© 2018 Kurt Pfeifer.

Rationale for Hybrid CAD Algorithm

The hybrid algorithm included in this guide is an amalgamation of the ACC/AHA [1] ESC/ESA [2], and CCS [3] guidelines and other high-quality studies. The ACC/AHA and ESC/ESA guidelines were published in 2014, prior to several practice-changing studies in perioperative medicine. The CCS guidelines were published in 2017 and included some of these studies, but since early 2017, several other important perioperative studies have been completed. This algorithm is the author’s suggestion for combining all the guidelines and most recent literature. This algorithm has not been prospectively validated. A step-by-step explanation follows:

  1. Emergency surgery: All guidelines and experts agree that emergent surgery should not be delayed for further cardiac risk stratification. The ACC/AHA define emergent surgery as being required within 6 hours to prevent loss of life or limb.

  2. Symptoms of ischemic disease: The ACC/AHA, ESC/ESA, and CCS algorithms include assessment for acute coronary syndrome or unstable/active cardiac conditions as an early step. However, none of the available guideline algorithms contain an assessment for non-acute cardiovascular symptoms. While it may not always trigger further testing or management, a patient who reports exertional chest pain or other symptoms that the clinician considers suggestive of myocardial ischemia would warrant further evaluation of these symptoms in the general setting.[4] If indicated in the general setting, it should certainly be considered prior to an elevated risk scenario such as major surgery. Of course, the timeline for surgery and overall clinical context must be factored in, but this symptomatology must be prominently factored into perioperative planning.
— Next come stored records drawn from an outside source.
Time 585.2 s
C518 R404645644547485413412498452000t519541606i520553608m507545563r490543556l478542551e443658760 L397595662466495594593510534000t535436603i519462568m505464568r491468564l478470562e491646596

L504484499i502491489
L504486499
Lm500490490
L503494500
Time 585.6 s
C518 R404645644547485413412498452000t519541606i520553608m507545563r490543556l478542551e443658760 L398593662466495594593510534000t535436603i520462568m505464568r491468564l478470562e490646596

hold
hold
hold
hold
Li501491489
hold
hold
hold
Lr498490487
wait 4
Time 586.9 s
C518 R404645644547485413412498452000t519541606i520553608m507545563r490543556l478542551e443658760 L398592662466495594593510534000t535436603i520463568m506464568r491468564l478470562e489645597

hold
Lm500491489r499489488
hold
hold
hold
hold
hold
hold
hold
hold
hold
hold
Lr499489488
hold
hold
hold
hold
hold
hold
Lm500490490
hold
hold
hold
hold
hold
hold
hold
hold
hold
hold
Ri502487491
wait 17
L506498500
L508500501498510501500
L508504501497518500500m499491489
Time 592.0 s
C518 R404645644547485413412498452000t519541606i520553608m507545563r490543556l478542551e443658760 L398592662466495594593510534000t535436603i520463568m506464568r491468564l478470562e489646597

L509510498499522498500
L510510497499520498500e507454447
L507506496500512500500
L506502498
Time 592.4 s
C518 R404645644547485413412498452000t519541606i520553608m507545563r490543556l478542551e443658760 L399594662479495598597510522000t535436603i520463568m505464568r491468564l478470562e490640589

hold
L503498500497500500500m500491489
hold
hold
  3. RCRI of 0 early in algorithm for rapid rule-out of need for further evaluation: Asymptomatic patients with an RCRI of 0 have consistently been shown to have low risk of major adverse cardiovascular events (MACE). The RCRI is quick and easy as well. Therefore, it is clinically efficient to apply it early in the assessment for ischemic risk because if it is 0 (and the patient has no symptoms), one can safely conclude that further coronary disease evaluation would not benefit the patient. Although it was not designed/validated for low-risk/outpatient surgery, a score of 0 is valid for low-risk stratification in any surgical patient. The ACC/AHA defines an RCRI of 0 or 1 as low risk, and the ESC/ESA actually recommends no further evaluation for an RCRI of 2 or less. In modern cohorts, even an RCRI of 1 carries a MACE risk of well over 1%, which is the level the ACC/AHA defines as “elevated risk.” [3,5] Thus, including an RCRI of 1 as low-risk is incongruent with the remainder of the ACC/AHA algorithm. This is supported by the CCS guideline which uses only an RCRI of 0 plus age <65 years as criterion defining low-risk requiring no further assessment. The addition of age <65 years is based upon data from the VISION trial showing increased risk of MACE in patients older than 65 years, even if they had no other clinical risk factors. [6]
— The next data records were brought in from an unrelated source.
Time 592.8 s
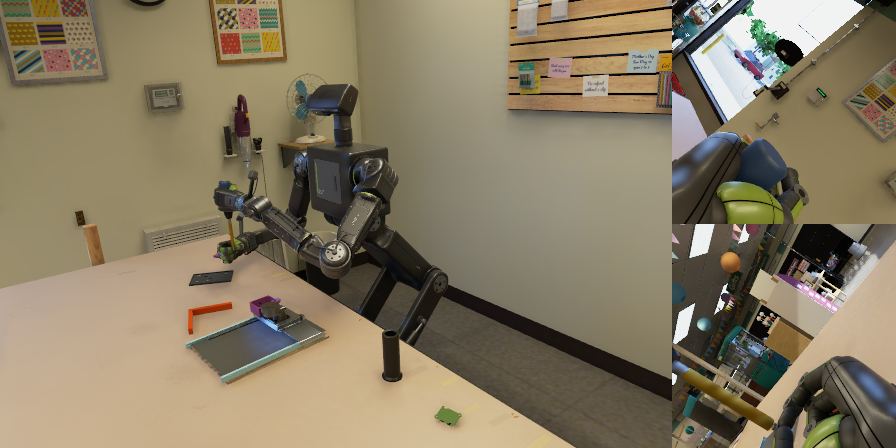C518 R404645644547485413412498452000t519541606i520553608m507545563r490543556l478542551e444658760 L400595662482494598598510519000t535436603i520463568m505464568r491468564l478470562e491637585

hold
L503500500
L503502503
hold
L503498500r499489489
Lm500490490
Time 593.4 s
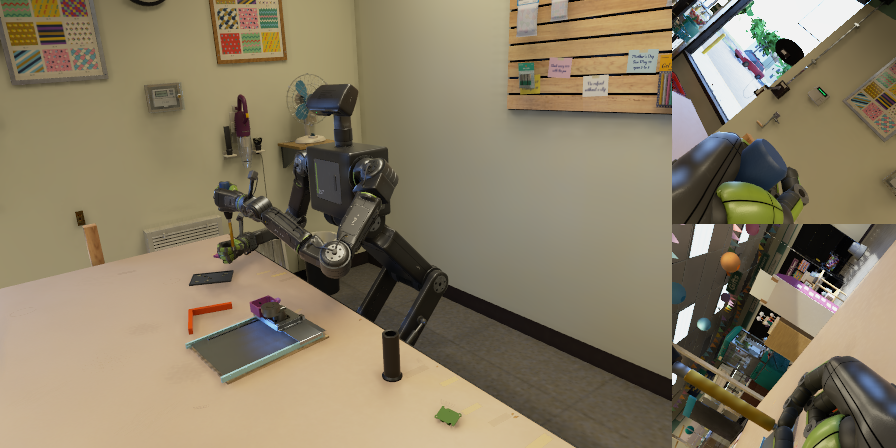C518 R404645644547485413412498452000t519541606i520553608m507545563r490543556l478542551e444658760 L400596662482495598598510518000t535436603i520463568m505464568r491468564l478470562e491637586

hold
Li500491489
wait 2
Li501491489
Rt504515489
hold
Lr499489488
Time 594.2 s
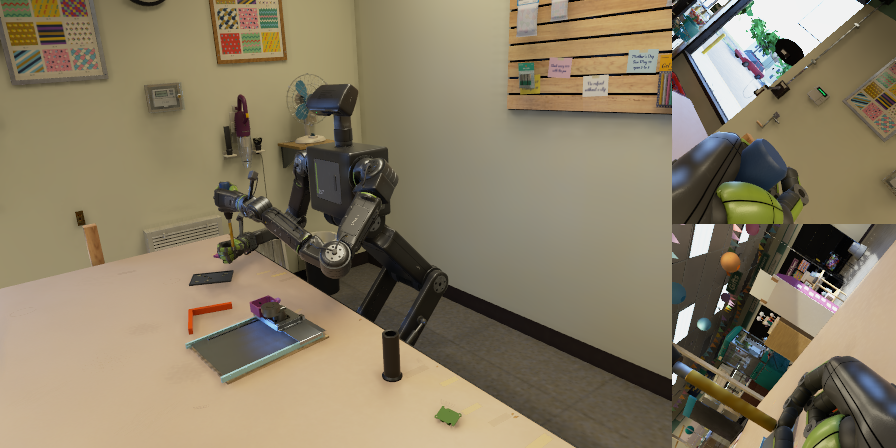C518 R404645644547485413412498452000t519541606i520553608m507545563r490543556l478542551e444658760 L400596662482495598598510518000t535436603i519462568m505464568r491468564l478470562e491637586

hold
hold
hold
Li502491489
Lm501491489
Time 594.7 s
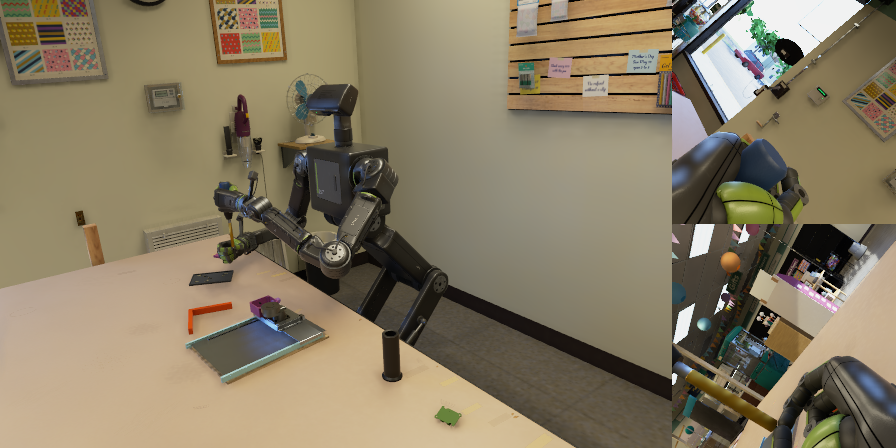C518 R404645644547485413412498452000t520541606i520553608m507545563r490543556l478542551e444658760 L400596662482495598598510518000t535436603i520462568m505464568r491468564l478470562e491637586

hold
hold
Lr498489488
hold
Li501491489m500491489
  4. Coronary event or intervention in past year: This correlates with the ACC/AHA and ESC/ESA inclusion of acute coronary syndromes (ACS) as a stop point within their algorithms. The author expanded this to include any coronary intervention because such patients require additional consideration of the timing of a surgical procedure relative to when they underwent a coronary intervention. Furthermore, ACC appropriate use criteria for stable CAD provide specific recommendations for when repeat coronary evaluation (with stress testing, coronary CT, or coronary angiography) is indicated in a patient with previous coronary evaluation or intervention. These state that repeat testing is not indicated within a year of previous evaluation/intervention in a clinically stable patient. [4] Combining ACS and recent intervention early in the algorithm, allow for these patients to be more efficiently risk stratified.

  5. Normal coronary evaluation in the past year: As described above, ACC appropriate use criteria state that repeat testing is not indicated within a year of previous evaluation/intervention in a clinically stable patient. [4] This step is included before more complicated surgical risk assessments because it may allow for more efficient completion of cardiac ischemic disease risk stratification.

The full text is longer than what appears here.